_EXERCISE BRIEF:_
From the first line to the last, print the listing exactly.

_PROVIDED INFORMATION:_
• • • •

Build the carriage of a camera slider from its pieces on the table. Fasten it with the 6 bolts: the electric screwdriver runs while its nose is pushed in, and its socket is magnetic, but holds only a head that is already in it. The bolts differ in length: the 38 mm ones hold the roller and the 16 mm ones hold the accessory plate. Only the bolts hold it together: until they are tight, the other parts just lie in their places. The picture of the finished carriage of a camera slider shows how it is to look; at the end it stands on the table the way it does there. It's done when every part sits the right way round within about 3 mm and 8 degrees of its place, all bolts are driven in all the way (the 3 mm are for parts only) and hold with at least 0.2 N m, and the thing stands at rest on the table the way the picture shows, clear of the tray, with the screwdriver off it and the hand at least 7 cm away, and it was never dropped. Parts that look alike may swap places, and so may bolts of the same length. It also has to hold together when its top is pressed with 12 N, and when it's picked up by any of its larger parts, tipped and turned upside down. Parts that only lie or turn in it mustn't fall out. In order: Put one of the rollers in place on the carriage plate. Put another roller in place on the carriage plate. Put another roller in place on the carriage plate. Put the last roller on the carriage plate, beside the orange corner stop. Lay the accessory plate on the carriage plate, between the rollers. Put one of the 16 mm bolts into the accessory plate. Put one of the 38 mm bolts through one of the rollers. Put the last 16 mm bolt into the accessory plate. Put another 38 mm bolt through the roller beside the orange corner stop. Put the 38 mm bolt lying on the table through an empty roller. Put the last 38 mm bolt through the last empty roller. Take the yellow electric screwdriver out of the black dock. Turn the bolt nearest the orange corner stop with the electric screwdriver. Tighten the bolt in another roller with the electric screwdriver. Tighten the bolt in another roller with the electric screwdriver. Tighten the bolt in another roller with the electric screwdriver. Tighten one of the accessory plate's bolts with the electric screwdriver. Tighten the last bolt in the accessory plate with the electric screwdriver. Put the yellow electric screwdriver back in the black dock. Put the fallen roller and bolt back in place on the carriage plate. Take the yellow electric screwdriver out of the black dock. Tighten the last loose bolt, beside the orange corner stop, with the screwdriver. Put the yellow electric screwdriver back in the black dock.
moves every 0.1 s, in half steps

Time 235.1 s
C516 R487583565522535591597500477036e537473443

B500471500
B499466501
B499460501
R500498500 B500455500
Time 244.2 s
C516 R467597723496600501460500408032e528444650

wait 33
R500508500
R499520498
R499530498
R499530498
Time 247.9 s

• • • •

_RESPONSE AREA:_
Build the carriage of a camera slider from its pieces on the table. Fasten it with the 6 bolts: the electric screwdriver runs while its nose is pushed in, and its socket is magnetic, but holds only a head that is already in it. The bolts differ in length: the 38 mm ones hold the roller and the 16 mm ones hold the accessory plate. Only the bolts hold it together: until they are tight, the other parts just lie in their places. The picture of the finished carriage of a camera slider shows how it is to look; at the end it stands on the table the way it does there. It's done when every part sits the right way round within about 3 mm and 8 degrees of its place, all bolts are driven in all the way (the 3 mm are for parts only) and hold with at least 0.2 N m, and the thing stands at rest on the table the way the picture shows, clear of the tray, with the screwdriver off it and the hand at least 7 cm away, and it was never dropped. Parts that look alike may swap places, and so may bolts of the same length. It also has to hold together when its top is pressed with 12 N, and when it's picked up by any of its larger parts, tipped and turned upside down. Parts that only lie or turn in it mustn't fall out. In order: Put one of the rollers in place on the carriage plate. Put another roller in place on the carriage plate. Put another roller in place on the carriage plate. Put the last roller on the carriage plate, beside the orange corner stop. Lay the accessory plate on the carriage plate, between the rollers. Put one of the 16 mm bolts into the accessory plate. Put one of the 38 mm bolts through one of the rollers. Put the last 16 mm bolt into the accessory plate. Put another 38 mm bolt through the roller beside the orange corner stop. Put the 38 mm bolt lying on the table through an empty roller. Put the last 38 mm bolt through the last empty roller. Take the yellow electric screwdriver out of the black dock. Turn the bolt nearest the orange corner stop with the electric screwdriver. Tighten the bolt in another roller with the electric screwdriver. Tighten the bolt in another roller with the electric screwdriver. Tighten the bolt in another roller with the electric screwdriver. Tighten one of the accessory plate's bolts with the electric screwdriver. Tighten the last bolt in the accessory plate with the electric screwdriver. Put the yellow electric screwdriver back in the black dock. Put the fallen roller and bolt back in place on the carriage plate. Take the yellow electric screwdriver out of the black dock. Tighten the last loose bolt, beside the orange corner stop, with the screwdriver. Put the yellow electric screwdriver back in the black dock.
moves every 0.1 s, in half steps

Time 235.1 s
C516 R487583565522535591597500477036e537473443

B500471500
B499466501
B499460501
R500498500 B500455500
Time 244.2 s
C516 R467597723496600501460500408032e528444650

wait 33
R500508500
R499520498
R499530498
R499530498
Time 247.9 s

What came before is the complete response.